Photo of Pharmakon by Valerie Paschall
While D.C. music’s notoriety lies in genres such as hardcore and go-go, noise has started to gain more of a foothold in the past decade and even the past year. Five years ago, an artist like Pharmakon would not have drawn more than a skeleton crew of diehards and might have skipped the area entirely for a proposed date on a Sunday night. While certainly not selling out the Black Cat Backstage, Pharmakon drew a diverse audience for a brutally intense aural experience.
After two synth-dance acts that channeled New Order and Depeche Mode (albeit without the gloss of acts like Cut Copy), Pharmakon’s Margaret Chardiet killed the lights, leaving only one eerie red lamp to illuminate her table full of samplers and effects gadgetry. She did not try to ease the audience into her set, but immediately hit the audience with harsh and tinny sounds that were somehow both off-putting and captivating. Chardiet proceeded to wander around her table onstage, her face contorted in some sort of blind rage as she shrieked in a distorted voice. It felt strangely as if an exorcism was occurring onstage although Chardiet hardly embodied the force of good.
The set itself only lasted for fifteen minutes, although it felt much longer due to both the lack of breaks between songs and the sheer power of the performance. While she did ease us out of her hold it was not before marching through the audience, grunting, howling and shrieking like a dying carnivorous animal.
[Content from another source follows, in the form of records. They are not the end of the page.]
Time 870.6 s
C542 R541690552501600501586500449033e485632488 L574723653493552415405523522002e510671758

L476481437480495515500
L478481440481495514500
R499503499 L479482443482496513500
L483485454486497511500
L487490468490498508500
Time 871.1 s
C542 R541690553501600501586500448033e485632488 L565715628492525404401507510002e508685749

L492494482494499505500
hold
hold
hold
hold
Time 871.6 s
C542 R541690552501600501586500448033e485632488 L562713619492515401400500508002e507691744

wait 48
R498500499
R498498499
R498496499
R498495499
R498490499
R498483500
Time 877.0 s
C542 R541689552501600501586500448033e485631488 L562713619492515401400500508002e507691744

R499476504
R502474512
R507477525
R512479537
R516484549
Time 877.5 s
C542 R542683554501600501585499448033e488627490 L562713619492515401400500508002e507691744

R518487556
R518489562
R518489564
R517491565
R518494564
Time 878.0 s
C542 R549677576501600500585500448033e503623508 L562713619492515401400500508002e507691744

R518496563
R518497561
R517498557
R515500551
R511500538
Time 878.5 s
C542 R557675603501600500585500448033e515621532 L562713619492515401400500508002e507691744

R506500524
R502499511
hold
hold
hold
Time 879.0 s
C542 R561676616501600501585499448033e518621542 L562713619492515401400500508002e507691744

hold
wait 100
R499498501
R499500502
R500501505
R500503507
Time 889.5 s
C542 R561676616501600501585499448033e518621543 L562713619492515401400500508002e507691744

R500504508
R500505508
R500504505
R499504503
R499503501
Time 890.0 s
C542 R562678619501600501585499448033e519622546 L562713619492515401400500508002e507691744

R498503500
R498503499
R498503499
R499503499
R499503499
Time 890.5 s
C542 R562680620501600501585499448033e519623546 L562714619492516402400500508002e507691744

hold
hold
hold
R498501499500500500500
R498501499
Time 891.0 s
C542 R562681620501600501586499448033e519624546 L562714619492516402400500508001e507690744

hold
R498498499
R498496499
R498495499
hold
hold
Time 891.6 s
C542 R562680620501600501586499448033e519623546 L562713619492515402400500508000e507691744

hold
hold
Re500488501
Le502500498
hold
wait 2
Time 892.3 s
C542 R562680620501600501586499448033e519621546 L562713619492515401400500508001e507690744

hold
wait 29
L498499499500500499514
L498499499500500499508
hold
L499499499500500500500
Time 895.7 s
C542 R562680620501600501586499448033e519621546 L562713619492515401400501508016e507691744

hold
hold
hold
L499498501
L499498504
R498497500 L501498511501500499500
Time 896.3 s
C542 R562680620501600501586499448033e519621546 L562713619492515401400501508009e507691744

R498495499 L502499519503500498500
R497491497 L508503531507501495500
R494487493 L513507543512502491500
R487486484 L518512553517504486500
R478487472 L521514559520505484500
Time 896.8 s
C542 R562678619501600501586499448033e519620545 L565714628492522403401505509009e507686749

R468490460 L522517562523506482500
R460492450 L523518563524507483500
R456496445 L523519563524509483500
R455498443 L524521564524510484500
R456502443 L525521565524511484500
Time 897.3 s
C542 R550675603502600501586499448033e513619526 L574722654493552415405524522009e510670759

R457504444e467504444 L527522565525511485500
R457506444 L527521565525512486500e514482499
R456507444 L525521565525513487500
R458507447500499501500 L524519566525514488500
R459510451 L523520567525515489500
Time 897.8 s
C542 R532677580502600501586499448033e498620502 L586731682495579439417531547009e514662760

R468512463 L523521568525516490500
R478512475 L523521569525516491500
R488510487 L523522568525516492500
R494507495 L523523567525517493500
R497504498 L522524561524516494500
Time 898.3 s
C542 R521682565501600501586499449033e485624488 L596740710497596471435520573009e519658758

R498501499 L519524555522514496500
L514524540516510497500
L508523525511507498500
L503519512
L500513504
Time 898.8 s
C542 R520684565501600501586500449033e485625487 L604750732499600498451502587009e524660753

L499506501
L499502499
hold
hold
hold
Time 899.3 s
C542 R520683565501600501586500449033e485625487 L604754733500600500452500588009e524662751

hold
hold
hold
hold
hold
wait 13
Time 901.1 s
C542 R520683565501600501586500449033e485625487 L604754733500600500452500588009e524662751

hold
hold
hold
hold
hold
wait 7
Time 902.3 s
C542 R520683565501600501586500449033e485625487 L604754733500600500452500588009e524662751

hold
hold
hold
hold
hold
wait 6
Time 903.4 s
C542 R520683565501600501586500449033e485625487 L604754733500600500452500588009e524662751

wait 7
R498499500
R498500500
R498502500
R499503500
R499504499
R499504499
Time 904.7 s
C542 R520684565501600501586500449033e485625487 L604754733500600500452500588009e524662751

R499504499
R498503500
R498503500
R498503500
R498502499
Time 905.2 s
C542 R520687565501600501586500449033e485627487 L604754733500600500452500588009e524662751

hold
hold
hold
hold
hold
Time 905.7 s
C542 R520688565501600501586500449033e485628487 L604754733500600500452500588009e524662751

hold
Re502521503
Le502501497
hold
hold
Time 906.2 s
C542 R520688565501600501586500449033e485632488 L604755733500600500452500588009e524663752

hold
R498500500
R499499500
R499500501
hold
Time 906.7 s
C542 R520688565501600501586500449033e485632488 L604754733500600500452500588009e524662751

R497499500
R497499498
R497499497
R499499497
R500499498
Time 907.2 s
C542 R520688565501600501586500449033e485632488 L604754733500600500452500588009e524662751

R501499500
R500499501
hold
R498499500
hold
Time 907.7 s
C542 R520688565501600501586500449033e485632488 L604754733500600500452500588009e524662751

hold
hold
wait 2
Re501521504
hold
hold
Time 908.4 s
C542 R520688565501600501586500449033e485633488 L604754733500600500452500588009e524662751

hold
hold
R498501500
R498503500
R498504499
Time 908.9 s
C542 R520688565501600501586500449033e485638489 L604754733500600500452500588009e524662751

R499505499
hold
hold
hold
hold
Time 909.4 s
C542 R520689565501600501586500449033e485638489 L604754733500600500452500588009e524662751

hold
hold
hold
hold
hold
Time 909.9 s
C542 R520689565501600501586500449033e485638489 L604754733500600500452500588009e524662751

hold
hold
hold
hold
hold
It was the sort of spectacle that was as much performance art as music. In fact, one neighboring concertgoer who had attended the performance art festival SuperNOVA that weekend quipped that nothing he’d seen in Rosslyn had felt as genuine or as moving as Chardiet’s fifteen minutes on stage. Thanks to D.C.’s sudden willingness to welcome such experiences, she may even return shortly to overpower us again.